Le principal argument face à l’augmentation de la taille des blocs est le même que pour la partie précédente pour les 10 minutes. Si les blocs sont plus gros, ils seront plus longs à diffuser au sein du réseau. Cela est dû, d’une part, à la bande passante nécessaire, et d’autre part, au temps que mettrait chaque nœud à vérifier chaque transaction du bloc avant de continuer sa propagation. Ainsi, une augmentation de la taille des blocs causerait forcément plus de divisions du réseau, de blocs périmés et de réorganisations.
De plus, une augmentation de la taille des blocs affecterait également les ressources nécessaires pour exécuter un nœud complet, réduisant au passage la distribution et la résilience du système.
Est-ce que le protocole Bitcoin continue d’innover ?
Il existe aussi une idée reçue selon laquelle Bitcoin serait un vieux dinosaure très lent, qui n’innove jamais, contrairement aux altcoins. En réalité, Bitcoin est en constante évolution. Il est même souvent en avance de plusieurs années sur les innovations des altcoins.

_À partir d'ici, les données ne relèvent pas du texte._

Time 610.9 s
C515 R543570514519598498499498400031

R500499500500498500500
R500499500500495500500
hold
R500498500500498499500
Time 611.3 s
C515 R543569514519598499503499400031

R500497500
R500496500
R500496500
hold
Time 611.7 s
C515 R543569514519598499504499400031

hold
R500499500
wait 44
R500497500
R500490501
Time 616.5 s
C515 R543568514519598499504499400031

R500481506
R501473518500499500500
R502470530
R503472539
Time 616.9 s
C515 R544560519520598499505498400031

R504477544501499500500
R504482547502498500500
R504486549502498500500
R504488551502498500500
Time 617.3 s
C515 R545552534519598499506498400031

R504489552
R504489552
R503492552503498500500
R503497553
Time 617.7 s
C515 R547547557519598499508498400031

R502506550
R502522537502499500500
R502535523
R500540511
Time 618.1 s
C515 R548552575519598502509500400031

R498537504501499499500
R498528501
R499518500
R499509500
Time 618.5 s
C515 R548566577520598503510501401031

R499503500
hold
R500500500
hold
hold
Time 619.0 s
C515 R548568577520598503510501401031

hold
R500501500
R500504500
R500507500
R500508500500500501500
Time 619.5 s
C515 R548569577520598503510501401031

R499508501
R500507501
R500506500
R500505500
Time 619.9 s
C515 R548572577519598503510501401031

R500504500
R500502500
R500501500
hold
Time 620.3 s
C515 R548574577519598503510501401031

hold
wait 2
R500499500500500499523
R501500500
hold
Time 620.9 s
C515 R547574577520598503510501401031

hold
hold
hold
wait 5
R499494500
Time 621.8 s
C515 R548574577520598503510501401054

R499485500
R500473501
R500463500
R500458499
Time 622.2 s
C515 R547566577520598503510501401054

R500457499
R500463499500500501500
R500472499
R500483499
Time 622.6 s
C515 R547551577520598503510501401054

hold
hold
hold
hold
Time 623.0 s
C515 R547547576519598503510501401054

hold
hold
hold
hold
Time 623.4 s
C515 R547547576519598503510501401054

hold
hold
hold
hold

Tout d’abord, beaucoup de standards utilisés sur les autres cryptomonnaies sont issus du développement sur Bitcoin. Par exemple, si les altcoiners bénéficient d’un moyen simplifié pour récupérer leurs portefeuilles crypto, c’est grâce aux bitcoiners. La phrase de récupération et les standards de dérivation de clés cryptographiques des altcoins sont souvent dépendantes du BIP32 et du BIP39, des innovations de Bitcoin.
Pour vous donner un autre exemple, la construction des adresses de réception est un domaine sur lequel Bitcoin dispose d’une dizaine d’années d’avance sur les altcoins. Si vous utilisez des adresses SegWit V0 ou V1 (Taproot), celles-ci disposent d’une somme de contrôle construite à partir de codes de correction d’erreur. Cette innovation permet d’éviter que des utilisateurs perdent des bitcoins en les envoyant vers des adresses pour lesquelles ils n’ont pas la clé privée associée.
Par exemple, sur Ethereum, les adresses disposent à peine d’une somme de contrôle avec fonction de hachage (EIP-55), et celles-ci ne sont même pas vérifiées sur tous les portefeuilles existants.
La communauté de développeurs Bitcoin est également très active sur toutes les primitives cryptographiques utilisées. Ces standards sont ensuite réutilisés sur une majorité d’altcoins.
Il est donc important de différencier les innovations de fond, qui émanent presque toujours de la communauté Bitcoin, mais qui ne font pas forcément beaucoup de bruit, des innovations trompeuses et médiatiques des altcoins.
Bien sûr, les innovations de Bitcoin au niveau protocolaire sont très lentes. C’est une tradition dans le développement de Bitcoin qui se veut être prudent, maîtrisé et réfléchi. Toutefois, de nombreuses innovations disruptives se font au niveau applicatif, ou sur des systèmes de surcouche comme le Lightning Network.
Conclusion
Il est important de comprendre que les limitations du protocole Bitcoin ne sont pas des erreurs, mais bien des compromis techniques. La limite de taille des blocs et l’intervalle de 10 minutes permettent d’éviter les phénomènes de division de réseau. Ces divisions (splits) causent un gaspillage de la puissance de calcul des mineurs, et donc une baisse de la sécurité générale de Bitcoin.
Pour l’utilisateur d’un système de paiement distribué tel que Bitcoin, la rapidité du paiement n’est pas l’indicateur clé à surveiller. Comme il n’y a pas d’acteur central permettant de garantir l’immuabilité de la transaction, c’est l’accumulation de preuve de travail qui fait foi. Or, la fréquence à laquelle les blocs sont publiés ne change en rien la quantité de travail accumulé dans ces blocs.
Sur le plan du développement, les innovations apportées par le système Bitcoin sont souvent mal comprises ou oubliées. Une majorité d’altcoins se réclamant disruptifs sont en réalité complètement dépendants de standards initialement inventés pour Bitcoin.
Bitcoin est comparable à une fine horlogerie, nécessitant des ajustements progressifs et méticuleux. Les répercussions à long terme de ces changements sont complexes à anticiper. Voilà pourquoi les mises à jour du protocole sont soigneusement étudiées, réfléchies et contrôlées.